ROMA – “Abbiamo fatto più di 100 puntate, dobbiamo aver il tempo per pensare a cosa faremo”. Con la puntata in piazza del 18 giugno finisce la storica trasmissione ideata e condotta su La7 da Michele Santoro, ‘Servizio pubblico’. “Saremo a Firenze in piazza, chiederemo a tutti di indossare qualcosa di rosso”, annuncia.
È un Santoro che non indietreggia in una conferenza stampa fiume in cui parla a 360 gradi, affrontando anche il tema della riforma della Rai, nella sede della Stampa estera a Roma dove accompagna Giulia Innocenzi alla presentazione della nuova stagione di ‘Announo’, in onda dal 21 maggio con nuovo ciclo spalmato su quattro puntate: la prima sulla carne e sugli allevamenti intensivi, poi sulle famiglie omogenitoriali e sulla dipendenza a Internet. Ospiti fissi Antonio Di Pietro e Alba Parietti, che interagiranno con i ragazzi presenti in studio.
Parla anche della tv del servizio pubblico Santoro e del premier in carica: “Se Renzi vuole dare la dimostrazione che il Paese cambi, provi a cambiare la Rai: è una riforma senza costi, l’unico prezzo per lui è rinunciare al controllo sulla tv di Stato.
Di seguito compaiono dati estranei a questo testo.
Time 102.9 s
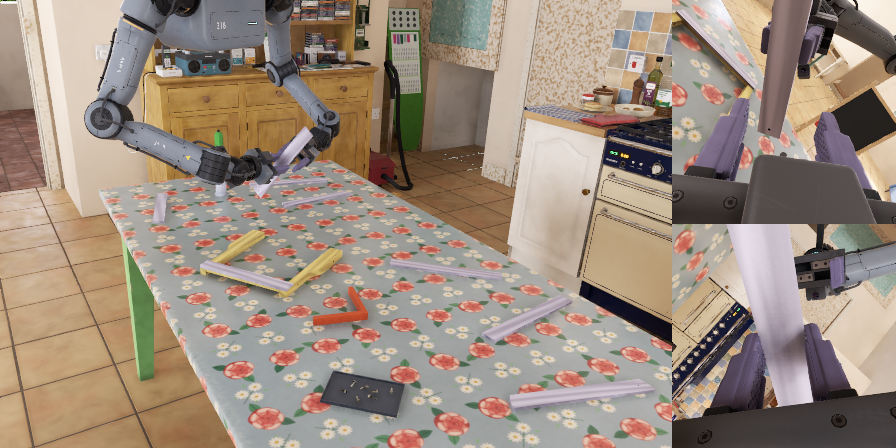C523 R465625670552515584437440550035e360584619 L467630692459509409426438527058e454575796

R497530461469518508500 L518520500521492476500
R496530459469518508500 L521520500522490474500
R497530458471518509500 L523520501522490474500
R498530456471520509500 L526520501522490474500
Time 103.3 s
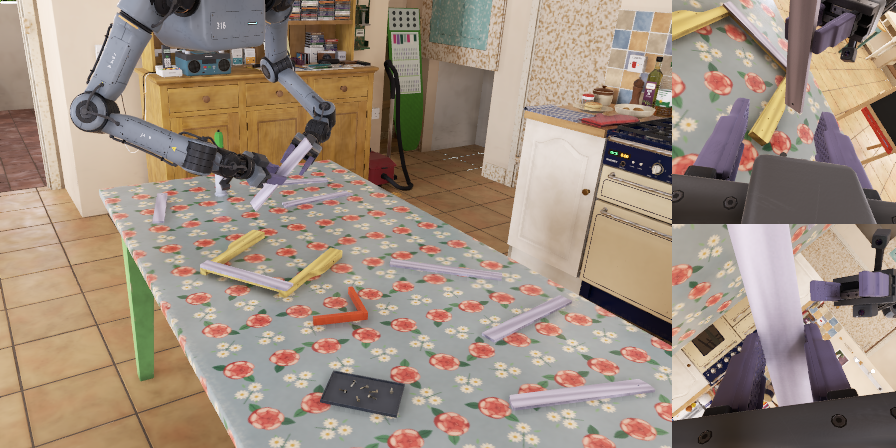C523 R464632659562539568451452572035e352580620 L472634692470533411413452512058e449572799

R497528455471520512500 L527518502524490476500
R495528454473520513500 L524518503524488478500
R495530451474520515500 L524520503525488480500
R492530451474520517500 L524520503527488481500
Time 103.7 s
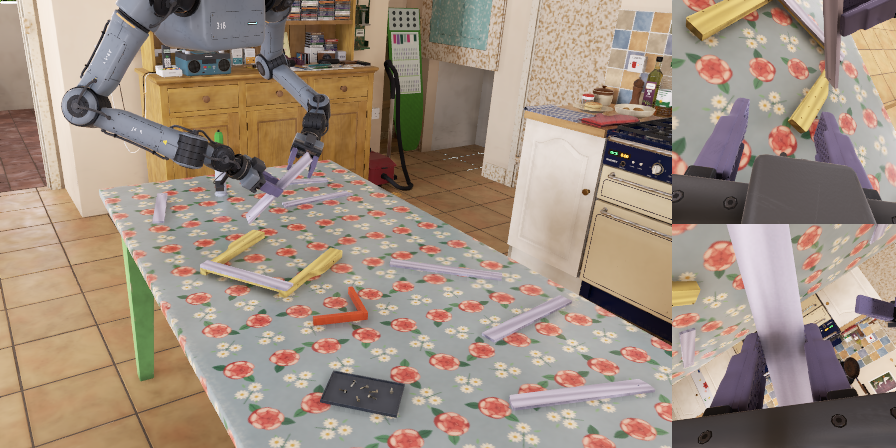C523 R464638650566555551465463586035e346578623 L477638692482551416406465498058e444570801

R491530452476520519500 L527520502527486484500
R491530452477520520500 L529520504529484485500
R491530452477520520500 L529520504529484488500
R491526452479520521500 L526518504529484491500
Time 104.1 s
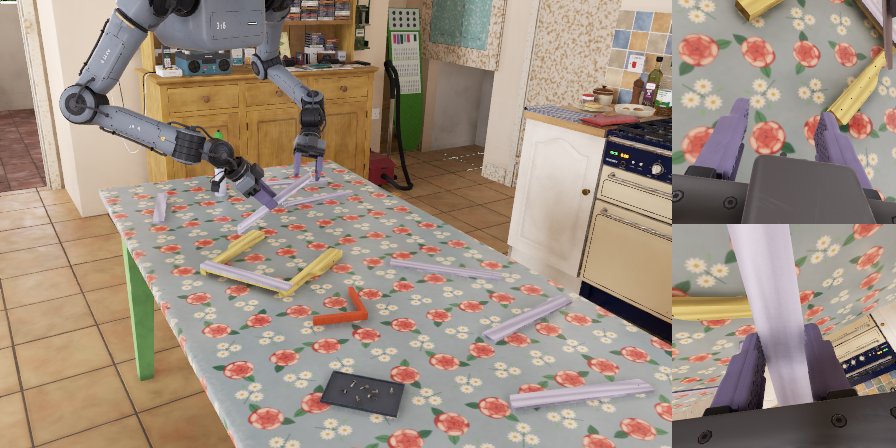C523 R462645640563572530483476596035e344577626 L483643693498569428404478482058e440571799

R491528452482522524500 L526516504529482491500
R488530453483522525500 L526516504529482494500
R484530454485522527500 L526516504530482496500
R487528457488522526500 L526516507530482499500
Se da un cambiamento della Rai e della governance cambia il sistema è un punto, altrimenti non si arriverà a un mercato in cui ci si sfida liberamente, come Renzi ha promesso”.
Santoro conferma la fine di Servizio pubblico e fa il punto sul genere talk, che egli stesso ha di fatto reinventato, ricordando come la sua sia una trasmissione che ha segnato una parte importante della storia della tv italiana e la vita di La7.
“È nata senza un canale di distribuzione ed è riuscita a raggiungere risultati straordinari – sottolinea -. Oggi c’è una situazione di superinflazione nel settore, gli editori hanno scelto di mettere in competizione i contenitori informativi tra di loro, La7 stessa è diventata una rete dove l’innovazione ha avuto un margine assai scarso. Il mio futuro? Ho molte idee, mi auguro che a Cairo possano interessare. So solo che almeno per un po’ non farò un programma da 30 puntate. La verità è che sono sul mercato, metto le mie idee a disposizione di Rai, Sky. Nessuno ci censura – aggiunge – noi facciamo cose straordinarie, agli altri lasciamo le cose ordinarie”.
Santoro sottolinea anche che un eventuale nuovo programma potrebbe “anche essere itinerante”. Tante idee, ma soprattutto le possibilità di realizzarle, a cominciare ovviamente dalle risorse finanziarie. Cairo, tiene a dire Santoro, “ci ha sempre lasciato enorme libertà, siamo in ottimi rapporti e spero di continuare ad averne. Ancora oggi Servizio pubblico è leader nei social network, è il più seguito via streaming. Quando sono arrivato a La7, mi auguravo diventasse cavallo più veloce di tutta la televisione italiana. Cairo non ha mai ostacolato il nostro programma, non ha mai posto limiti. Sarebbe da mettere alla guida del Paese, farebbe la spending in maniera ottima”.
Santoro ribadisce più di tutto un concetto a lui caro: “Si sono dette tante stupidaggini: affermare che in Italia c’è la crisi del talk, è un falso teorico. C’è la crisi del sistema televisivo italiano, da cui da tempo l’innovazione è scomparsa”. E ancora insiste: “In Italia si spende di meno per produrre programmi. Questa è l’origine del fatto che noi stiamo diventando sempre più periferia”. Il giornalista ritiene che l’innovazione tv avesse il suo centro nella seconda serata, che oggi è sparita per l’allungamento dei talk. Santoro nota che anche i programmi del mattino di La7 hanno assunto la forma dei talk di prime time: “È una situazione di super inflazione, abbiamo pochi ospiti – sempre gli stessi – e abbiamo creato una crescita assurda nella politica in un momento di offerta molto bassa. Dovete chiedervi il perché. Il flusso incessante di trasmissioni fotocopia o brutta copia ha disorientato il pubblico dei canali generalisti”.